Learns the style of a target speaker and encodes this style information in a “style-vector”.

Mapping Nework

The mapping netowrk can be used to create the style vector instead of a style by reference mel-spectrogram from the Style Encoder. We sample from a random gaussian distribution.

Generator Encoder (Content encoder)

Filters the spectogram for only the linguistic / speech content

Generator Decoder

Turns latent representation + features of F0 Netork + Style vector into output mel-spectograms:

Losses

Training objectives

The discriminator (source classifier) tries to identify to which of the $N$ source domain the generated spectogram originally belonged to. It does not care about the target domain.

The generator tries to generate fake spectograms from one of the $N$ source domains (this domain is the target domain). It is successful if the classifier thinks that generated samples are from the target domain (but they are from a different domain).

2. Method in latex

2.1 StarGANv2-VC

StarGAN v2 [10] uses a single discriminator and generator to generate diverse images in each domain with the domainspecific style vectors from either the style encoder or the mapping network. We have adopted the same architecture to voice conversion, treated each speaker as an individual domain, and added a pre-trained joint detection and classification (JDC) F0 extraction network [13] to achieve F0-consistent conversion. An overview of our framework is shown in Figure 1. Generator. The generator $G$ converts an input mel-spectrogram Xsrc into $G (X_{src}, h_{s t y}, h_{f 0})$ that reflects the style in $h_{s t y}$ , which is given either by the mapping network or the style encoder, and the fundamental frequency in $h_{f 0}$ , which is provided by the convolution layers in the F0 extraction network $F$ . F0 network.
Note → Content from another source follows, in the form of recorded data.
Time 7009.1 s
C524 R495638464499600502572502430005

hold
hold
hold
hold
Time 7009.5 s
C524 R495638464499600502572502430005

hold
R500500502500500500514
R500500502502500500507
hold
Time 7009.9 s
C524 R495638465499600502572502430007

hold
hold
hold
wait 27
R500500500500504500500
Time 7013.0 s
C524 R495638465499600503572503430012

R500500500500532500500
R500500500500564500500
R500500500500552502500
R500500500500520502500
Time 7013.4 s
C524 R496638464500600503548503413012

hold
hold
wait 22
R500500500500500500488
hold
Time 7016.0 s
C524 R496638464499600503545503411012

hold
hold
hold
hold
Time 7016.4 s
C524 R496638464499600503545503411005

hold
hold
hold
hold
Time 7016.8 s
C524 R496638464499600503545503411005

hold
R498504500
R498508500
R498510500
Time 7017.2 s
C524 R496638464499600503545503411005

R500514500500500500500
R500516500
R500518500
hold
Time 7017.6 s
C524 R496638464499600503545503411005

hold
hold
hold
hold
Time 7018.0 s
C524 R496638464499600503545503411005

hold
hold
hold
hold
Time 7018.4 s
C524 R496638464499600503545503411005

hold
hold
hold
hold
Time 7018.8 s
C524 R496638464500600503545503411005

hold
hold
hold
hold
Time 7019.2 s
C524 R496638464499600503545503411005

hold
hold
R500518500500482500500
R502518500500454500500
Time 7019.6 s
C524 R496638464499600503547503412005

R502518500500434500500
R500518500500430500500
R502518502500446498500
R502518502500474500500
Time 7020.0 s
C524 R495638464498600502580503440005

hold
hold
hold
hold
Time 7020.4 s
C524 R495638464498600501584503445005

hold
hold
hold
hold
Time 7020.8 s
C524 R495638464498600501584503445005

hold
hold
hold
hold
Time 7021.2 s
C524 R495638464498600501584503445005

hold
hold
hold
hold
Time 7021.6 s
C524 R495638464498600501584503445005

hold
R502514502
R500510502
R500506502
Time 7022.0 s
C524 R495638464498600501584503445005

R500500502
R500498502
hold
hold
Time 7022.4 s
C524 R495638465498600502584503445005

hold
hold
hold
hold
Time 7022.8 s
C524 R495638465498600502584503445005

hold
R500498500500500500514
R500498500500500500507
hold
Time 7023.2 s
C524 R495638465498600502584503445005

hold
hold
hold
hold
The F0 extraction network $F$ is a pre-trained JDC network [13] that extracts the fundamental frequency from an input mel-spectrogram. The JDC network has convolutional layers followed by BLSTM units. We only use the convolutional output $F_{co n v} (X)$ for $X \in X$ as the input features. Mapping network. The mapping network $M$ generates a style vector $h_{M} = M (z, y)$ with a random latent code $z \in Z$ in a domain $y \in Y$ . The latent code is sampled from a Gaussian distribution to provide diverse style representations in all domains.

The style vector representation is shared for all domains until the last layer, where a domain-specific projection is applied to the shared representation. Style encoder. Given a reference mel-spectrogram $X_{r} e f$ , the style encoder S extracts the style code $h_{s t y} = S (X_{re f}, y)$ in the domain $y \in Y$ . Similar to the mapping network M, S first processes an input through shared layers across all domains. A domain-specific projection then maps the shared features into a domain-specific style code. Discriminators. The discriminator $D$ in [10] has shared layers that learns the common features between real and fake samples in all domains, followed by a domain-specific binary classifier that classifies whether a sample is real in each domain $y \in Y$ . However, since the domain-specific classifier consists of only one convolutional layer, it may fail to capture important aspects of domain-specific features such as the pronunciations of a speaker. To address this problem, we introduce an additional classifier $C$ with the same architecture as $D$ that learns the original domain of converted samples. By learning what features elude the input domain even after conversion, the classifier can provide feedback about features invariant to the generator yet characteristic to the original domain, upon which the generator should improve to generate a more similar sample in the target domain. A more detailed illustration is given in Figure 2.

2.2 Training Objectives

The aim of StarGANv2-VC is to learn a mapping $G : X_{y_{src}} \mapsto X_{y_{t r g}}$ that converts a sample $X \in X$ from the source domain $y_{src} \in Y$ to a sample $\hat{X} \in X_{y_{t r g}}$ in the target domain $y_{t r g} \in Y$ without parallel data.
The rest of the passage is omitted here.